Low-sugar fruit developed
For people watching their sugar intake, the U.S. Dept. of Agriculture’s Agricultural Research Service has developed a low-sugar version of a popular fruit.
Scientists there have bred two varieties of watermelon that contain the nutrients of many conventional varieties but have more than 50% less sugar.
Angela Davis, a plant geneticist in Lane, Okla., and the chief breeder of the varieties, decided to develop a low-sugar watermelon after learning that the sugary fruit was off limits for many consumers, including diabetics.
She said that she was not sure that a low-sugar watermelon could be developed, given the tendency of richly pigmented watermelons to contain higher levels of sugar. But she screened hundreds of watermelons and discovered one with golden flesh and low amounts of sugar. This variety is the one that provides the genetic foundation for the current lines, which are red.
Davis has shared the new watermelon stock with interested growers. The debut of the new varieties depends on farmers’ receptiveness.
She has also developed a melon that has a little more sugar than the low-sugar varieties and a little less sugar than commercially available watermelons.
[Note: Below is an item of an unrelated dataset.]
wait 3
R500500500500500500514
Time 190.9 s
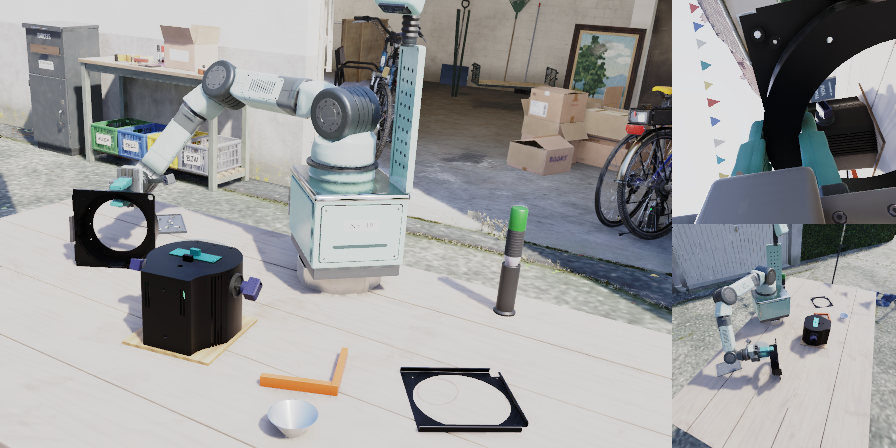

ConAgra acquires Alexia Foods
ConAgra Foods Inc., Omaha, Neb., recently announced that it has acquired New York–based Alexia Foods Inc., a privately held natural food company.
The Alexia brand generates approximately $35 million in annual sales of products that are available at natural, gourmet, club, and grocery stores. According to ConAgra, Alexia Foods will continues to operate from its existing Long Island City, N.Y., offices under the leadership of Alex Dzieduszycki, Alexia’s founder.
Taste receptor detects off-flavors
Researchers from the Nestlé Research Center, Lausanne, Switzerland, have discovered a molecular basis for the off-taste of artificial sweeteners.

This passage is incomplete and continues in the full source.